Con su novela Estupor y temblores, Amélie Nothomb nos introduce en el Japón empresarial del que, aunque me interesa menos, hay un eco autobiográfico en la novela. El título, que remite a la actitud que debe mantenerse en presencia del Emperador, sintetiza el tema de la obra. Sobre todo el estupor (al fin y al cabo, los temblores son a lo sumo su corolario, si es que no el humor).

Podredumbre empresarial, envidias, zancadillas, arbitrariedad, existen en todas partes. El choque cultural no se halla en la diversidad de sentimientos o conductas, sino en su motivación. A igual estímulo, divergentes reacciones aquí y allá.

Excesiva la dureza de la bronca del gordo a Fubuki, la ninfa que enamora a Amélie (el personaje), violación simbólica sin duda reproducida centenares de veces en la cultura occidental, pero inmensa tolerancia y sumisión niponas por parte de esta; paradójica prohibición de hablar el idioma que ha llevado a la joven a ocupar un puesto en la multinacional, contradictoria caída laboral por un trabajo bien hecho a iniciativa propia, más o menos; terrible frustración femenina en el país, incluso en caso de éxito profesional; curiosas protestas ante la injusticia que repercuten en el beneficio de la madre empresa: Todo esto y algo más, en un par de horas de lectura amena. No está mal, aunque me costó regalar a cambio La especie elegida.

Vale.

Firmin



Firmin da nombre a dos grandes personajes literarios. El de la novela de Lowry ya mencionada en este blog y la rata humana, demasiado humana, del libro de Sam Savage.

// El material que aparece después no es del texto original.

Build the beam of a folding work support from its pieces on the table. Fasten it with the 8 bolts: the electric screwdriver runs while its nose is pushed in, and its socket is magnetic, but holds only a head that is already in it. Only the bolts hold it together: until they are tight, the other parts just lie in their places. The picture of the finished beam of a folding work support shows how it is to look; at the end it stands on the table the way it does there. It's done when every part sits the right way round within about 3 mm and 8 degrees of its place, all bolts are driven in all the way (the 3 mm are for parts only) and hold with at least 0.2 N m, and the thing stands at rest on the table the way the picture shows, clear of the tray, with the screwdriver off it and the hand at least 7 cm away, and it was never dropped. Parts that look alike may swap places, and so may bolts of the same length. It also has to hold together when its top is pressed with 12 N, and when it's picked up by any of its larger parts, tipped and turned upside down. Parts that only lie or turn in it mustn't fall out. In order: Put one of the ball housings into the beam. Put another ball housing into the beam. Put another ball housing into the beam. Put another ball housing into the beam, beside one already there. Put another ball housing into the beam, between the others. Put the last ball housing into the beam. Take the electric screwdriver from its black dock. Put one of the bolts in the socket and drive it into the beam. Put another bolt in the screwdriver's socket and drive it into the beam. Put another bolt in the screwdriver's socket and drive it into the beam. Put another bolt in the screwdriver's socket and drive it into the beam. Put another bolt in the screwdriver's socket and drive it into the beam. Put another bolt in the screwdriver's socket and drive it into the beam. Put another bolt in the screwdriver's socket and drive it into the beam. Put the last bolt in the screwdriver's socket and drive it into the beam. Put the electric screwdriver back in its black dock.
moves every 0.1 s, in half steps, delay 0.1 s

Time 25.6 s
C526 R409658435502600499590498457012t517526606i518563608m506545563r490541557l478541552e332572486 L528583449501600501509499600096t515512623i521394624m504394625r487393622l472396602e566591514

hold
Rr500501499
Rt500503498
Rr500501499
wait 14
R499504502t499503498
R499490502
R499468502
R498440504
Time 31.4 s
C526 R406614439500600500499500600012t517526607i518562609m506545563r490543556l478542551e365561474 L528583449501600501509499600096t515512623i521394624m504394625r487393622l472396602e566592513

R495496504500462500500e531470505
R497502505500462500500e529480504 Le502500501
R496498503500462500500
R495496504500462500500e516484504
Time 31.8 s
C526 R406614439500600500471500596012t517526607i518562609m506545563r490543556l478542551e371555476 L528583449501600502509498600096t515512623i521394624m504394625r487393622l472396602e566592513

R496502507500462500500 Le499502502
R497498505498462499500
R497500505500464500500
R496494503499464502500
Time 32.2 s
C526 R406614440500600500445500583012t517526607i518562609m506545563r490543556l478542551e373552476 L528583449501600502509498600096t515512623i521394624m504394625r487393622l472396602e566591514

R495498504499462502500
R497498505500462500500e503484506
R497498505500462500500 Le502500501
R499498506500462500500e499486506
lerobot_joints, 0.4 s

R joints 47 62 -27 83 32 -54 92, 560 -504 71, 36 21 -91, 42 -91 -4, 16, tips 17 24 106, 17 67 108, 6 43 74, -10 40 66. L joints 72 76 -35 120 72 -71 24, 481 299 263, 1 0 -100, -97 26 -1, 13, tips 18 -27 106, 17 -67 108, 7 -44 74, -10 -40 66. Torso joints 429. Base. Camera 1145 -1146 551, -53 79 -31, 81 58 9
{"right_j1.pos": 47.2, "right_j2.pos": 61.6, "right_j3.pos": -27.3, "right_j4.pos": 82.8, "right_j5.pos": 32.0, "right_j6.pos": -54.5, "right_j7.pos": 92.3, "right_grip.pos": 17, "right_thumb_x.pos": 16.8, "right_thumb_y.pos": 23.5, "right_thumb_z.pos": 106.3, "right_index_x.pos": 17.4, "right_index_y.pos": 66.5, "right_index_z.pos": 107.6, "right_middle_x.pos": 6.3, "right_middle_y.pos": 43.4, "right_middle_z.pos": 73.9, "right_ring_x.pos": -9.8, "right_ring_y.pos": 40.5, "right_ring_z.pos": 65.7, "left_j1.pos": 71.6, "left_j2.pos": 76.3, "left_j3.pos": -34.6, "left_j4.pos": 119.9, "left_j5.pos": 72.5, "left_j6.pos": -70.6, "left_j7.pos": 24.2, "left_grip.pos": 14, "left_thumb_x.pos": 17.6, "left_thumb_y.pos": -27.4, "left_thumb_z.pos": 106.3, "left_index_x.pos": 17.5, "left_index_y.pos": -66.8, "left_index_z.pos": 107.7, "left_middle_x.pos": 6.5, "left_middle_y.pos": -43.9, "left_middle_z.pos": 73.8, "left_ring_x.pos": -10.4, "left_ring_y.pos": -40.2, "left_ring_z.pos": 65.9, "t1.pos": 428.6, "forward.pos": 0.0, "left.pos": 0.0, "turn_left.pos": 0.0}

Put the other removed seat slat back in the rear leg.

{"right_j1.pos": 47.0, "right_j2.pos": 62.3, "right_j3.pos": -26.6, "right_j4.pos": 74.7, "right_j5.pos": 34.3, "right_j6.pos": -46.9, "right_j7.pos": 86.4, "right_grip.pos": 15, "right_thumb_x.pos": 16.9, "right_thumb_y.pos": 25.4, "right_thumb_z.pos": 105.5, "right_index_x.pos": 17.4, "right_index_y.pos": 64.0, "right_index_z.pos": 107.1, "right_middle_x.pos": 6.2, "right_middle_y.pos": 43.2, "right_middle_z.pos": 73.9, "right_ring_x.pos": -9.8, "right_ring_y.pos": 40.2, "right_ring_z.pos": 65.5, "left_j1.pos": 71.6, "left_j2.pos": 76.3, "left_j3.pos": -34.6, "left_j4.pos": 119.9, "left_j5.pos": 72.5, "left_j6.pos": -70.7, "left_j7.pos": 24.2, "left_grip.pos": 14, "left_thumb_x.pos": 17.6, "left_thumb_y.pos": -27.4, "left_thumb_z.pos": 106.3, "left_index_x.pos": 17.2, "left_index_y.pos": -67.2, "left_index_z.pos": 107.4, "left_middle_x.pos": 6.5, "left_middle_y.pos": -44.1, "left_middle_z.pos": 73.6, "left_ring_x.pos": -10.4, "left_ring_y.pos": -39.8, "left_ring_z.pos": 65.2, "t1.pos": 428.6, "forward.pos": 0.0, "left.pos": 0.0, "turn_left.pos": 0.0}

Despierta a la vida consciente el animalillo nacido, por uno de esos azares de la madre naturaleza, en una librería del Boston de los años 60, por devorar no solo en sentido literal los libros del establecimiento. Este ser sabio y frustrado por la imposibilidad de formar parte de la comunidad cultural a la que pertenece pero, a un tiempo, capaz de renunciar a su instinto sin ignorar su condición, pese a cierto zoofílico interés por las hembras descocadas de la especie humana con la fascinación por el cine de telón de fondo, conduce a reflexiones más o menos profundas sobre el ser humano entre guiño y guiño al lector, siempre con la sonrisa en los labios.


Vale.
P.S.: Las divertidas ilustraciones que incluye la edición de Seix Barral son de Fernando Krahn. La más que aceptable traducción, de Ramón Buenaventura.